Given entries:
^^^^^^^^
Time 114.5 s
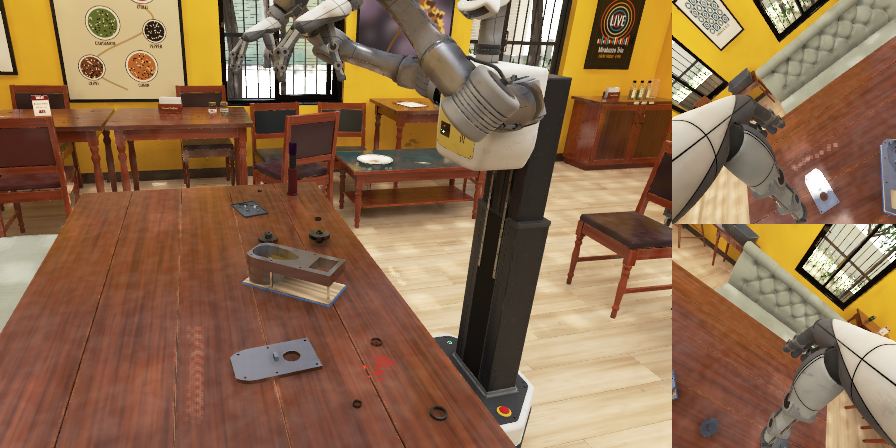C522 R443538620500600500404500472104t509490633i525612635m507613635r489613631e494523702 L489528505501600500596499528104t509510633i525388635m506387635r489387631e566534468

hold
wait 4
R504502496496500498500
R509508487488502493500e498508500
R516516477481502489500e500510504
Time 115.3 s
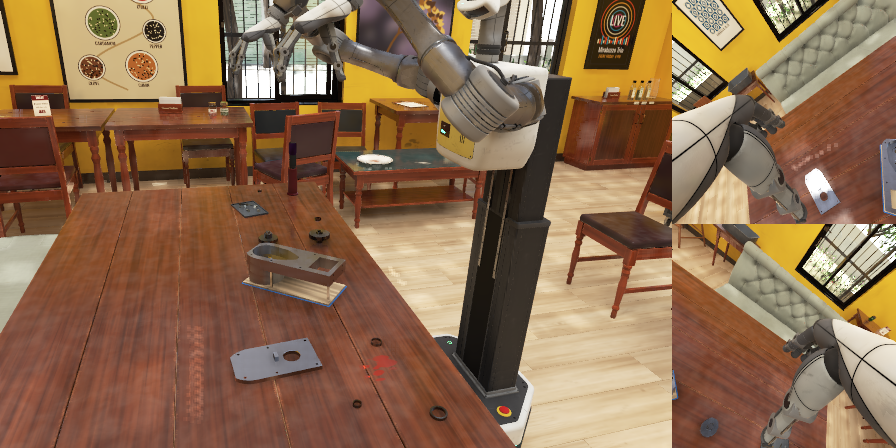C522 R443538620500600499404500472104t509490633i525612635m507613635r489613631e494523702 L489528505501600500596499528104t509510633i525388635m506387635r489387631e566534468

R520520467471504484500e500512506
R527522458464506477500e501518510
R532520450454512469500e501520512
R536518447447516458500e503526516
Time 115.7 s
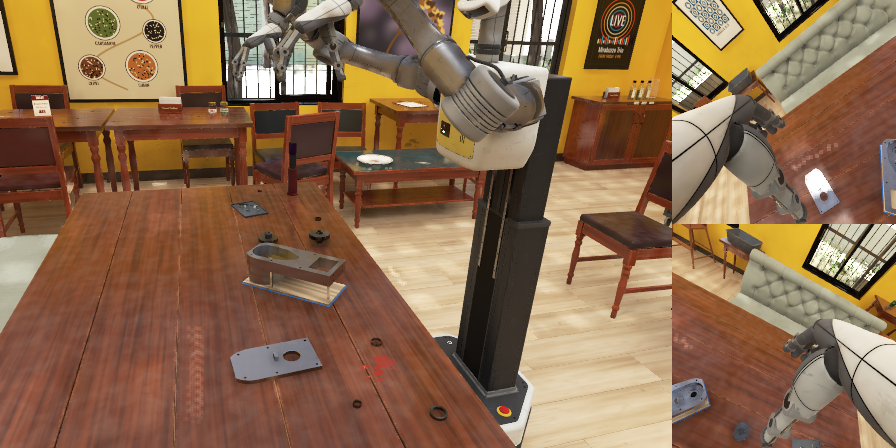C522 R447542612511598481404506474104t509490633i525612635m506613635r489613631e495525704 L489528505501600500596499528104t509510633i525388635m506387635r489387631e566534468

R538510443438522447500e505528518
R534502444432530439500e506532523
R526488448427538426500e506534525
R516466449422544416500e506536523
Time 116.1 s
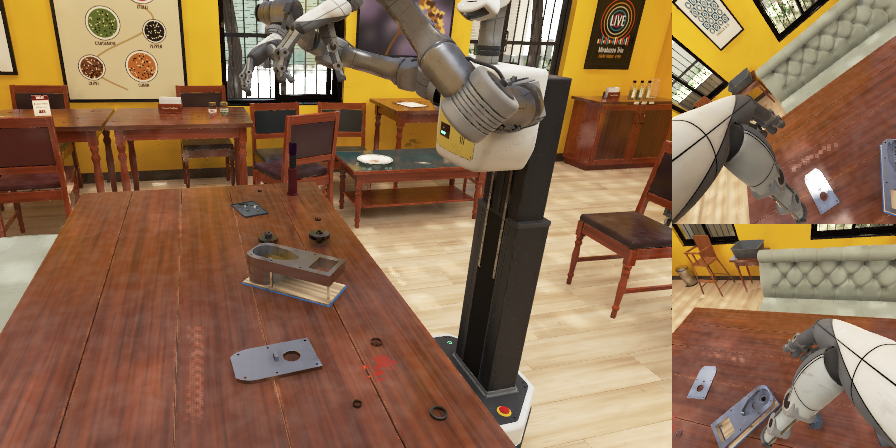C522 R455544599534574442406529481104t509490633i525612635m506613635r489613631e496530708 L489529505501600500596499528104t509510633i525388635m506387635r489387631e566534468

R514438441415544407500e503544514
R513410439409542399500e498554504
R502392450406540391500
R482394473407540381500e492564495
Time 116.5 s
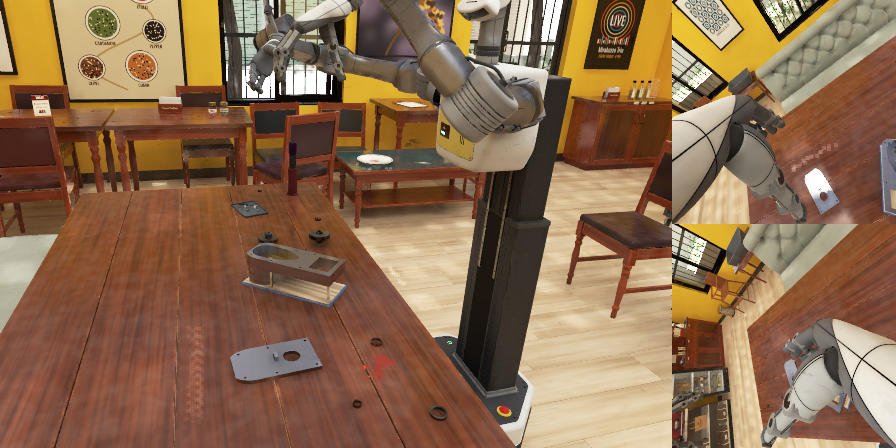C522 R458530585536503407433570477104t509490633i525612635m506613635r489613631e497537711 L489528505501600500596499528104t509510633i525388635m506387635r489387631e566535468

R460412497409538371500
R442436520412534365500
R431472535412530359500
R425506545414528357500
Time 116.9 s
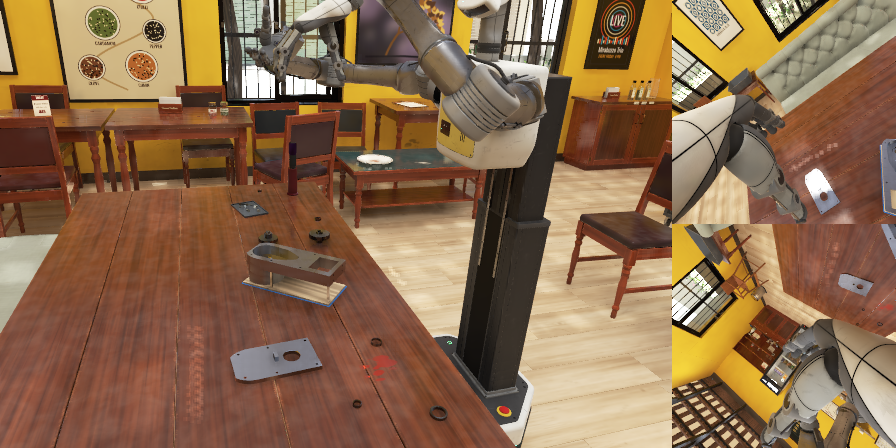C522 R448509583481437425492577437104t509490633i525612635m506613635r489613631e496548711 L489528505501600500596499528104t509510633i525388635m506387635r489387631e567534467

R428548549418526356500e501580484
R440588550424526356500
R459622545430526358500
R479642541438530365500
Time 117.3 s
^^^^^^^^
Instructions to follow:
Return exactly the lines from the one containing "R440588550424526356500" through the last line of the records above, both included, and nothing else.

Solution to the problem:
R440588550424526356500
R459622545430526358500
R479642541438530365500
Time 117.3 s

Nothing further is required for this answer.